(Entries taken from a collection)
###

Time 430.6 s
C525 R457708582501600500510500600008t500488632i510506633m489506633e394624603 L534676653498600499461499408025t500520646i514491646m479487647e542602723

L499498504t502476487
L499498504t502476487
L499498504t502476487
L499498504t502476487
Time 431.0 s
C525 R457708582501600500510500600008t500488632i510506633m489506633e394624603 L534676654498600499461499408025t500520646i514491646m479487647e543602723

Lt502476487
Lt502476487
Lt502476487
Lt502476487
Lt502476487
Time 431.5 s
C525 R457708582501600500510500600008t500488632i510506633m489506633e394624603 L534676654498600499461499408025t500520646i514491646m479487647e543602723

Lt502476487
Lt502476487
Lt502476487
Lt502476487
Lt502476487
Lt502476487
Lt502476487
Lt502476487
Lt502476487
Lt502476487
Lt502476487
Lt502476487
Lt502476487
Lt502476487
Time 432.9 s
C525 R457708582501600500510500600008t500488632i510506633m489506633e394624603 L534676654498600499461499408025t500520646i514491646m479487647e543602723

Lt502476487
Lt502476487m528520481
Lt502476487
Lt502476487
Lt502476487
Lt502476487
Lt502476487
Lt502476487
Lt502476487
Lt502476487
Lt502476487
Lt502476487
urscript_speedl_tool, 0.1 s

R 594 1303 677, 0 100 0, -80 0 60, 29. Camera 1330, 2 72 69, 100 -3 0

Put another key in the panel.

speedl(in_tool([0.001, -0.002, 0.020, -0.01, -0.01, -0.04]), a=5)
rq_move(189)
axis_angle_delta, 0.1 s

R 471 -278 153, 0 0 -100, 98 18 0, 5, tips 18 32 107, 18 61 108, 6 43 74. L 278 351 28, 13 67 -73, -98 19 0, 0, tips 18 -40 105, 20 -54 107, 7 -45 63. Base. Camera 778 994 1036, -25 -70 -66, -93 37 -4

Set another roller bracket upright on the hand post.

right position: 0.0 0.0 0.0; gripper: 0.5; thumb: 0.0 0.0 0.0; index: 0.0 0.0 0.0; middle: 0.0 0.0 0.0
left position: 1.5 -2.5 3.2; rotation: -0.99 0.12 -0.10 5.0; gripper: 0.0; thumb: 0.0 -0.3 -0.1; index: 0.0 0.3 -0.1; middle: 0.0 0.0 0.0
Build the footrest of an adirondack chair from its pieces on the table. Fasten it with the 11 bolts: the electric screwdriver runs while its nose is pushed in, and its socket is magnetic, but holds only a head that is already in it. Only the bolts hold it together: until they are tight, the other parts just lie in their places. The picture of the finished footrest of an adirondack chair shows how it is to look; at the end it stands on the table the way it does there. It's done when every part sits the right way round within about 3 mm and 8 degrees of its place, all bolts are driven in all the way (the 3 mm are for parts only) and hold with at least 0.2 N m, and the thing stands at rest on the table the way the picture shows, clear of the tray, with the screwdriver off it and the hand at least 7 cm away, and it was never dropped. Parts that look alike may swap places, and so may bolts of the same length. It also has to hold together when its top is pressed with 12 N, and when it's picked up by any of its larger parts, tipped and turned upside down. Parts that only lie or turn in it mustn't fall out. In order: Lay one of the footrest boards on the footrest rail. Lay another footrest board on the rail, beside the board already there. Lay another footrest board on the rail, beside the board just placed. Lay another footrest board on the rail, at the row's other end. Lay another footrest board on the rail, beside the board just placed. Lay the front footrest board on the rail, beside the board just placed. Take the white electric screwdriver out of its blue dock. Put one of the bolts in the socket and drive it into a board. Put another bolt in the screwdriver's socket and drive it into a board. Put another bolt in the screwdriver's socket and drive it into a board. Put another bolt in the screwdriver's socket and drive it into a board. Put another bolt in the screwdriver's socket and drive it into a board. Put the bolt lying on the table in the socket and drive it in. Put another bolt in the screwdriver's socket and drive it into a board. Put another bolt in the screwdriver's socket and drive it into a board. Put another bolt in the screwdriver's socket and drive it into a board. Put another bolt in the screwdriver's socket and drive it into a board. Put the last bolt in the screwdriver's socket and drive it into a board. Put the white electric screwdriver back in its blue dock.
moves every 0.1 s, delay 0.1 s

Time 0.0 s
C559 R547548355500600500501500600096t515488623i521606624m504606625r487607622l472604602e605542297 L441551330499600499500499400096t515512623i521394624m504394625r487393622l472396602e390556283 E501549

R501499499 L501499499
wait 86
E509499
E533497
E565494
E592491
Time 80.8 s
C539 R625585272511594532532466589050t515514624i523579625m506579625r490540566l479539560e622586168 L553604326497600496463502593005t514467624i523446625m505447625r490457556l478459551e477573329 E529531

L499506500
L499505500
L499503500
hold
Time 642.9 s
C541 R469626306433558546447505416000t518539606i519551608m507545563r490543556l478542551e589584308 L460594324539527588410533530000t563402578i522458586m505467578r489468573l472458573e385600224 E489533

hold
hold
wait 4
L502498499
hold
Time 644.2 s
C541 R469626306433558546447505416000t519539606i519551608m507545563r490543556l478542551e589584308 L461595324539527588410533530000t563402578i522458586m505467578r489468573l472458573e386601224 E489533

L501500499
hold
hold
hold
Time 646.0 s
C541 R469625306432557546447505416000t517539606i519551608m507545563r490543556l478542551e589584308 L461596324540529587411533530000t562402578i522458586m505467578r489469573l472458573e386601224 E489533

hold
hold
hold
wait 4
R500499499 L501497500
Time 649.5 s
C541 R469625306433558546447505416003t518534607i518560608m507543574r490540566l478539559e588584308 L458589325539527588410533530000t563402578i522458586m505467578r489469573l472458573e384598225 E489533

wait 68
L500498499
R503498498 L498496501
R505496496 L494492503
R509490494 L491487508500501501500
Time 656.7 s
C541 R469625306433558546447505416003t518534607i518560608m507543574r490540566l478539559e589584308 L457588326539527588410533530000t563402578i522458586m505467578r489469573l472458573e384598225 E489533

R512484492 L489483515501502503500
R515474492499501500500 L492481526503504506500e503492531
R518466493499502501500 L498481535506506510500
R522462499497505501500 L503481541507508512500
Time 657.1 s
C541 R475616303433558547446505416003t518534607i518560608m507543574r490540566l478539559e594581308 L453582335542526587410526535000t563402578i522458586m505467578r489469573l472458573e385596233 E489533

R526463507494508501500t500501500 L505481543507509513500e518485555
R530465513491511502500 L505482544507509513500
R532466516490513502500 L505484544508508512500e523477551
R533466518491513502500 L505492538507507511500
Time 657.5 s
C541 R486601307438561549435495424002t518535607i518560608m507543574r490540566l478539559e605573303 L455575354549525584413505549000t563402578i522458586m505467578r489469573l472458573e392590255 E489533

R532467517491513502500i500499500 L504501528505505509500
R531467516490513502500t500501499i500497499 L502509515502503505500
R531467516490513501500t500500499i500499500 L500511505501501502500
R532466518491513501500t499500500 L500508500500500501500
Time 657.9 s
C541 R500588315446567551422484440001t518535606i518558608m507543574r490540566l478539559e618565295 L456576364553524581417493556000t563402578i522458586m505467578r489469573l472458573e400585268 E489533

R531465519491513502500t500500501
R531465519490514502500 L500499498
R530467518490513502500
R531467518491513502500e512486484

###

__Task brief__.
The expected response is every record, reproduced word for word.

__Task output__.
Time 430.6 s
C525 R457708582501600500510500600008t500488632i510506633m489506633e394624603 L534676653498600499461499408025t500520646i514491646m479487647e542602723

L499498504t502476487
L499498504t502476487
L499498504t502476487
L499498504t502476487
Time 431.0 s
C525 R457708582501600500510500600008t500488632i510506633m489506633e394624603 L534676654498600499461499408025t500520646i514491646m479487647e543602723

Lt502476487
Lt502476487
Lt502476487
Lt502476487
Lt502476487
Time 431.5 s
C525 R457708582501600500510500600008t500488632i510506633m489506633e394624603 L534676654498600499461499408025t500520646i514491646m479487647e543602723

Lt502476487
Lt502476487
Lt502476487
Lt502476487
Lt502476487
Lt502476487
Lt502476487
Lt502476487
Lt502476487
Lt502476487
Lt502476487
Lt502476487
Lt502476487
Lt502476487
Time 432.9 s
C525 R457708582501600500510500600008t500488632i510506633m489506633e394624603 L534676654498600499461499408025t500520646i514491646m479487647e543602723

Lt502476487
Lt502476487m528520481
Lt502476487
Lt502476487
Lt502476487
Lt502476487
Lt502476487
Lt502476487
Lt502476487
Lt502476487
Lt502476487
Lt502476487
urscript_speedl_tool, 0.1 s

R 594 1303 677, 0 100 0, -80 0 60, 29. Camera 1330, 2 72 69, 100 -3 0

Put another key in the panel.

speedl(in_tool([0.001, -0.002, 0.020, -0.01, -0.01, -0.04]), a=5)
rq_move(189)
axis_angle_delta, 0.1 s

R 471 -278 153, 0 0 -100, 98 18 0, 5, tips 18 32 107, 18 61 108, 6 43 74. L 278 351 28, 13 67 -73, -98 19 0, 0, tips 18 -40 105, 20 -54 107, 7 -45 63. Base. Camera 778 994 1036, -25 -70 -66, -93 37 -4

Set another roller bracket upright on the hand post.

right position: 0.0 0.0 0.0; gripper: 0.5; thumb: 0.0 0.0 0.0; index: 0.0 0.0 0.0; middle: 0.0 0.0 0.0
left position: 1.5 -2.5 3.2; rotation: -0.99 0.12 -0.10 5.0; gripper: 0.0; thumb: 0.0 -0.3 -0.1; index: 0.0 0.3 -0.1; middle: 0.0 0.0 0.0
Build the footrest of an adirondack chair from its pieces on the table. Fasten it with the 11 bolts: the electric screwdriver runs while its nose is pushed in, and its socket is magnetic, but holds only a head that is already in it. Only the bolts hold it together: until they are tight, the other parts just lie in their places. The picture of the finished footrest of an adirondack chair shows how it is to look; at the end it stands on the table the way it does there. It's done when every part sits the right way round within about 3 mm and 8 degrees of its place, all bolts are driven in all the way (the 3 mm are for parts only) and hold with at least 0.2 N m, and the thing stands at rest on the table the way the picture shows, clear of the tray, with the screwdriver off it and the hand at least 7 cm away, and it was never dropped. Parts that look alike may swap places, and so may bolts of the same length. It also has to hold together when its top is pressed with 12 N, and when it's picked up by any of its larger parts, tipped and turned upside down. Parts that only lie or turn in it mustn't fall out. In order: Lay one of the footrest boards on the footrest rail. Lay another footrest board on the rail, beside the board already there. Lay another footrest board on the rail, beside the board just placed. Lay another footrest board on the rail, at the row's other end. Lay another footrest board on the rail, beside the board just placed. Lay the front footrest board on the rail, beside the board just placed. Take the white electric screwdriver out of its blue dock. Put one of the bolts in the socket and drive it into a board. Put another bolt in the screwdriver's socket and drive it into a board. Put another bolt in the screwdriver's socket and drive it into a board. Put another bolt in the screwdriver's socket and drive it into a board. Put another bolt in the screwdriver's socket and drive it into a board. Put the bolt lying on the table in the socket and drive it in. Put another bolt in the screwdriver's socket and drive it into a board. Put another bolt in the screwdriver's socket and drive it into a board. Put another bolt in the screwdriver's socket and drive it into a board. Put another bolt in the screwdriver's socket and drive it into a board. Put the last bolt in the screwdriver's socket and drive it into a board. Put the white electric screwdriver back in its blue dock.
moves every 0.1 s, delay 0.1 s

Time 0.0 s
C559 R547548355500600500501500600096t515488623i521606624m504606625r487607622l472604602e605542297 L441551330499600499500499400096t515512623i521394624m504394625r487393622l472396602e390556283 E501549

R501499499 L501499499
wait 86
E509499
E533497
E565494
E592491
Time 80.8 s
C539 R625585272511594532532466589050t515514624i523579625m506579625r490540566l479539560e622586168 L553604326497600496463502593005t514467624i523446625m505447625r490457556l478459551e477573329 E529531

L499506500
L499505500
L499503500
hold
Time 642.9 s
C541 R469626306433558546447505416000t518539606i519551608m507545563r490543556l478542551e589584308 L460594324539527588410533530000t563402578i522458586m505467578r489468573l472458573e385600224 E489533

hold
hold
wait 4
L502498499
hold
Time 644.2 s
C541 R469626306433558546447505416000t519539606i519551608m507545563r490543556l478542551e589584308 L461595324539527588410533530000t563402578i522458586m505467578r489468573l472458573e386601224 E489533

L501500499
hold
hold
hold
Time 646.0 s
C541 R469625306432557546447505416000t517539606i519551608m507545563r490543556l478542551e589584308 L461596324540529587411533530000t562402578i522458586m505467578r489469573l472458573e386601224 E489533

hold
hold
hold
wait 4
R500499499 L501497500
Time 649.5 s
C541 R469625306433558546447505416003t518534607i518560608m507543574r490540566l478539559e588584308 L458589325539527588410533530000t563402578i522458586m505467578r489469573l472458573e384598225 E489533

wait 68
L500498499
R503498498 L498496501
R505496496 L494492503
R509490494 L491487508500501501500
Time 656.7 s
C541 R469625306433558546447505416003t518534607i518560608m507543574r490540566l478539559e589584308 L457588326539527588410533530000t563402578i522458586m505467578r489469573l472458573e384598225 E489533

R512484492 L489483515501502503500
R515474492499501500500 L492481526503504506500e503492531
R518466493499502501500 L498481535506506510500
R522462499497505501500 L503481541507508512500
Time 657.1 s
C541 R475616303433558547446505416003t518534607i518560608m507543574r490540566l478539559e594581308 L453582335542526587410526535000t563402578i522458586m505467578r489469573l472458573e385596233 E489533

R526463507494508501500t500501500 L505481543507509513500e518485555
R530465513491511502500 L505482544507509513500
R532466516490513502500 L505484544508508512500e523477551
R533466518491513502500 L505492538507507511500
Time 657.5 s
C541 R486601307438561549435495424002t518535607i518560608m507543574r490540566l478539559e605573303 L455575354549525584413505549000t563402578i522458586m505467578r489469573l472458573e392590255 E489533

R532467517491513502500i500499500 L504501528505505509500
R531467516490513502500t500501499i500497499 L502509515502503505500
R531467516490513501500t500500499i500499500 L500511505501501502500
R532466518491513501500t499500500 L500508500500500501500
Time 657.9 s
C541 R500588315446567551422484440001t518535606i518558608m507543574r490540566l478539559e618565295 L456576364553524581417493556000t563402578i522458586m505467578r489469573l472458573e400585268 E489533

R531465519491513502500t500500501
R531465519490514502500 L500499498
R530467518490513502500
R531467518491513502500e512486484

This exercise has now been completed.